The British composer-organist Edwin Lemare is probably best known for his transcriptions. Among the most popular and poignant of these is the Irish Tune from County Derry, immortalised as Danny Boy. As it happens heartfelt playing, apt registrations and a superb recording make Jacobson’s version very special too.
The most substantial work on this disc are the Trois Préludes et Fugues by the great French composer, organist and improviser Marcel Dupré. I’m more used to hearing these virtuoso pieces on a Cavaillé-Coll, but this awesome Aeolian certainly gives M. Aristide’s behemoths a run for their money. The contrapuntal writing is clear and well focused, as are those magnificent panoplies of sound. Perhaps others play the Op. 7 with a little more panache – daring, even – but Jacobson’s steady, thoughtful progress has its own rewards. Most important, perhaps, is that he scales and paces this music with great authority and skill.
After all that showmanship the lovely cadences of Vaughan Williams’ Rhosymedre (Lovely), based on a Welsh hymn tune by John David Edwards (1805-1885), find the organ at its full, open-hearted best. What a lovely, embraceable instrument this is, and how impeccably behaved. Even in ceremonial mode, as in Gloucester Cathedral organist and composer Herbert Brewer’s Marche Héroïque, this Aeolian processes with a quiet dignity that’s so utterly British. Once again the recording team capture all the fanfare and unfettered dynamics of this extraordinary instrument.
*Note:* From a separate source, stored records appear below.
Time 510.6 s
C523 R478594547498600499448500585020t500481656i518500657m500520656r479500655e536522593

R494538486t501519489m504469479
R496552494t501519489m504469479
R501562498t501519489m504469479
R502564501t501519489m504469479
That’s followed by something very different: Jesus Loves Me, US composer William Bolcom’s spare but rather affecting take on the well-known children’s hymn. But this recital ends as it began with a guaranteed crowd-pleaser; it’s the French master Eugène Gigout’s Grand Chœur Dialogué in Scott McIntosh’s bold, bracing arrangement for organ and brass. The steel and sting of the Amalgam Ensemble makes for a thrilling contrast with the warm, weighty organ. What a knock-out; indeed, if an audience were present this spirited sign-off would surely elicit a spontaneous roar of approbation.
A fabulous instrument, superbly played and recorded; an absolute must for organ fans.